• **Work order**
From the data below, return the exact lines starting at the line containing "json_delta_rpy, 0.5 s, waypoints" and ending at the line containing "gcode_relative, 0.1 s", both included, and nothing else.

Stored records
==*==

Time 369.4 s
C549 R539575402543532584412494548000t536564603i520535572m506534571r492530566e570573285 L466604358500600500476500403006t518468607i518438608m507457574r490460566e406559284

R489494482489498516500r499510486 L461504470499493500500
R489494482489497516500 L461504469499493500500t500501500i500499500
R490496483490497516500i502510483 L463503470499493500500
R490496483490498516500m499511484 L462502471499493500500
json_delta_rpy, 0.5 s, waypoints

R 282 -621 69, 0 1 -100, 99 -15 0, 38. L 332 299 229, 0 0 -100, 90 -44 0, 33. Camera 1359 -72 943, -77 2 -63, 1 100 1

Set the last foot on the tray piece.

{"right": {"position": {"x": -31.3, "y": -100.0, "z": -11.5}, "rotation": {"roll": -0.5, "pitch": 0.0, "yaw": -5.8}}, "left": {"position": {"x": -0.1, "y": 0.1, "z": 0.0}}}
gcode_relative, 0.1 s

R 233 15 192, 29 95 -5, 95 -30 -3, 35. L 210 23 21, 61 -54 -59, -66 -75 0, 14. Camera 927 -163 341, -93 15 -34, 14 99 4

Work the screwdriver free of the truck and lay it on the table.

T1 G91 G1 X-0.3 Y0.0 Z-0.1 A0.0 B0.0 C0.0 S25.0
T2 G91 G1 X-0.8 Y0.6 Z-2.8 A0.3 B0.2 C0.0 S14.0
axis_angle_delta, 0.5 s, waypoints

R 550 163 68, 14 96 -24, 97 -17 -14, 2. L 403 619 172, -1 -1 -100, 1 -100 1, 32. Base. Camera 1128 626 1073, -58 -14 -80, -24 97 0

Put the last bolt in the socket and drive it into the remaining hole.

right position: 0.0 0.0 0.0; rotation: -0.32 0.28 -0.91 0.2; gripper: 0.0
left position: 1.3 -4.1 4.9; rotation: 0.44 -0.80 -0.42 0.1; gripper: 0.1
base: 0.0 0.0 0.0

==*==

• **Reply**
json_delta_rpy, 0.5 s, waypoints

R 282 -621 69, 0 1 -100, 99 -15 0, 38. L 332 299 229, 0 0 -100, 90 -44 0, 33. Camera 1359 -72 943, -77 2 -63, 1 100 1

Set the last foot on the tray piece.

{"right": {"position": {"x": -31.3, "y": -100.0, "z": -11.5}, "rotation": {"roll": -0.5, "pitch": 0.0, "yaw": -5.8}}, "left": {"position": {"x": -0.1, "y": 0.1, "z": 0.0}}}
gcode_relative, 0.1 s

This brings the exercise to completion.